Isabel Rodríguez, ministra de Vivienda / EP

Isabel Rodríguez, ministra de Vivienda / EP

+Economía

Confirmado: el propietario puede no renovar el contrato de alquiler y subir el precio en estos casos, según la Ley de Arrendamientos Urbanos

La clave está en la fecha de vencimiento del contrato, el preaviso y la cláusula de revisión

Contenido relacionado: Ya ha entrado en vigor: así funciona el nuevo derecho a 4 días de permiso retribuido por causas familiares urgentes

Leer en Castellano
Publicada

Noticias relacionadas

El mercado del alquiler vuelve a establecer reglas distintas.

Tras la derogación parlamentaria del Real Decreto-ley 8/2026, han decaído dos de las medidas que más protegían al inquilino.

Medidas decaídas

Se tratan de la prórroga extraordinaria de hasta dos años y el tope del 2% en la actualización anual de muchas rentas.

Con ese cambio, el marco general vuelve a girar en torno a la Ley de Arrendamientos Urbanos (LAU) y a lo que figure en cada contrato.

Hay límite de incremento

Eso no significa que el casero pueda hacer cualquier cosa ni subir el alquiler sin límites en cualquier momento.

Lo que cambia es que desaparece ese escudo extraordinario y vuelven a pesar las reglas ordinarias.

Cuándo termina el contrato

Como cuándo termina el contrato, si existe cláusula de actualización, qué índice corresponde y si el propietario ha cumplido con los plazos legales de comunicación.

Ahí está la diferencia entre una subida válida y un conflicto.

Cinco o siete años

Uno de los puntos más importantes es que el arrendador no puede cortar el alquiler cuando quiera.

La LAU fija una duración mínima obligatoria para el arrendatario de cinco años si el propietario es persona física y de siete años si es persona jurídica.

Derecho del inquilino

Hasta que no se alcanza ese plazo, el inquilino mantiene su derecho a continuar en la vivienda salvo supuestos tasados.

El momento decisivo llega cuando termina ese periodo de protección. A partir de ahí, el propietario puede comunicar que no quiere renovar el contrato, pero debe hacerlo respetando el preaviso legal.

Aviso con antelación

En el caso del arrendador, la ley exige avisar con cuatro meses de antelación a la fecha de finalización del contrato o de cualquiera de sus prórrogas.

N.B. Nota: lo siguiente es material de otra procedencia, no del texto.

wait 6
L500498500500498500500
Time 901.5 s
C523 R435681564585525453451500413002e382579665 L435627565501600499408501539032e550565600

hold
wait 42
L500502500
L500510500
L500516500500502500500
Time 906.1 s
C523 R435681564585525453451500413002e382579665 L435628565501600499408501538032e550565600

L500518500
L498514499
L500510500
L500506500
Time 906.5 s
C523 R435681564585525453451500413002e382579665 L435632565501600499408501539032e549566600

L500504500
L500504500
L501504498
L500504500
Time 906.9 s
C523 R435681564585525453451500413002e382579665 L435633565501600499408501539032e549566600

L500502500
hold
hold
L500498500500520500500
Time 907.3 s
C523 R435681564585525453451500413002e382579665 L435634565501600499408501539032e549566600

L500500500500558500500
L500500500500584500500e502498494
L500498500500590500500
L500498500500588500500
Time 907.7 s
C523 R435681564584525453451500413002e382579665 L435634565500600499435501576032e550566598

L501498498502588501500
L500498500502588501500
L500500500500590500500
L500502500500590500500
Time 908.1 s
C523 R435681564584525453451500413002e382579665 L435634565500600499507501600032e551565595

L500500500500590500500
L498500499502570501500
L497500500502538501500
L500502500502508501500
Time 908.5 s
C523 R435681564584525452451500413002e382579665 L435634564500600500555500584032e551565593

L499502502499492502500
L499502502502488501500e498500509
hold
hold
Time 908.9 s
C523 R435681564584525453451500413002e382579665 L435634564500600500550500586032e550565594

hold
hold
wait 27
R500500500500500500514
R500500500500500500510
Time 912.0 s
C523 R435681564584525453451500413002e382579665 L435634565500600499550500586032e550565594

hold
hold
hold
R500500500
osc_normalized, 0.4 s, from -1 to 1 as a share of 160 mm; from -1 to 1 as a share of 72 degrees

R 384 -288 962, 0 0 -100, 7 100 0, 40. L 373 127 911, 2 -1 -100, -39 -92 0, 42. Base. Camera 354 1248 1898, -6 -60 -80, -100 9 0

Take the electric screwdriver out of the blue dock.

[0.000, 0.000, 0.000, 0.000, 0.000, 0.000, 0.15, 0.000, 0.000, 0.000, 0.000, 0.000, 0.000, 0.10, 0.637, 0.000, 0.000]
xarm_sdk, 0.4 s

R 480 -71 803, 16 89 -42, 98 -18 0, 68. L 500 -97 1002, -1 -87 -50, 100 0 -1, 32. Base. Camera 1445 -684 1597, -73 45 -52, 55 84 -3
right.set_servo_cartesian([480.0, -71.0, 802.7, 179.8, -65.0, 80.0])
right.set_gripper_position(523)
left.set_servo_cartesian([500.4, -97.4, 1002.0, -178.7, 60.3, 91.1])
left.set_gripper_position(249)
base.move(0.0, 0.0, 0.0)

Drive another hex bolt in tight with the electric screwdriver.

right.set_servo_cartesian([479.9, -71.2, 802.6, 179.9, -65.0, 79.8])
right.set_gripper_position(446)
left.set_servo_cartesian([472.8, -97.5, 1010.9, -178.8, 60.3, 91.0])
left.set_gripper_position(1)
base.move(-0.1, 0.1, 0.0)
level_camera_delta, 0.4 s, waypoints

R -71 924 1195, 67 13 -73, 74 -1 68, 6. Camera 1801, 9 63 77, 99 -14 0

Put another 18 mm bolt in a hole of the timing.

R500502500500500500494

La ley contempla además otro supuesto distinto, la recuperación de la vivienda para destinarla a residencia permanente del propio arrendador o de determinados familiares.

Debe constar en el contrato

Pero esa posibilidad no opera de forma automática.

La LAU exige que esta causa conste expresamente en el contrato y que concurran las condiciones legales para poder activarla.

Recuperación regulada

Ese matiz es importante porque muchos propietarios creen que basta con alegar necesidad sobrevenida. No siempre es así.

La recuperación por necesidad está regulada y debe encajar con lo previsto legalmente.

Renta actualizada anualmente

Por eso no puede confundirse con la simple decisión de no renovar cuando el contrato ya ha llegado a su vencimiento legal.

Aquí conviene separar dos escenarios. Durante la vida del contrato, la renta solo puede actualizarse una vez al año y únicamente si existe una cláusula que lo permita.

Dos vías posibles

En ese caso, la revisión dependerá del índice o sistema pactado y, para los contratos posteriores a la Ley de Vivienda, puede entrar en juego el IRAV del INE.

La calculadora oficial del Ministerio de Vivienda distingue precisamente entre contratos anteriores y posteriores al 26 de mayo de 2023.

Muchos casos topados al 2%

El gran cambio tras la caída del decreto es que ya no sigue vigente ese tope extraordinario del 2% que había impuesto el Real Decreto-ley 8/2026.

Mientras esa norma estuvo en vigor, la actualización anual quedó topada en muchos supuestos.

Revisión anual

Al decaer, vuelve a aplicarse el régimen ordinario de la LAU y del contrato firmado entre las partes.

El momento más claro para un aumento importante del precio no suele ser la revisión anual, sino el final del contrato.

Subida bajo el marco legal

Una vez superados los cinco o siete años de duración mínima, si el propietario decide no renovar y después vuelve a alquilar la vivienda, puede ofrecer un nuevo contrato con la renta que estime oportuna dentro del marco legal aplicable.

Con el cambio de escenario, los inquilinos tienen que mirar ahora dos cosas antes que ninguna otra: cuándo se firmó el contrato y cuándo vence.

Dentro o fuera de plazo

Si sigue dentro del periodo de protección mínima, el propietario no puede simplemente decidir que el arrendatario se vaya para subir el precio.

Si ese plazo ya se ha agotado, el margen del arrendador cambia y la no renovación se convierte en una opción real, siempre con el preaviso correcto.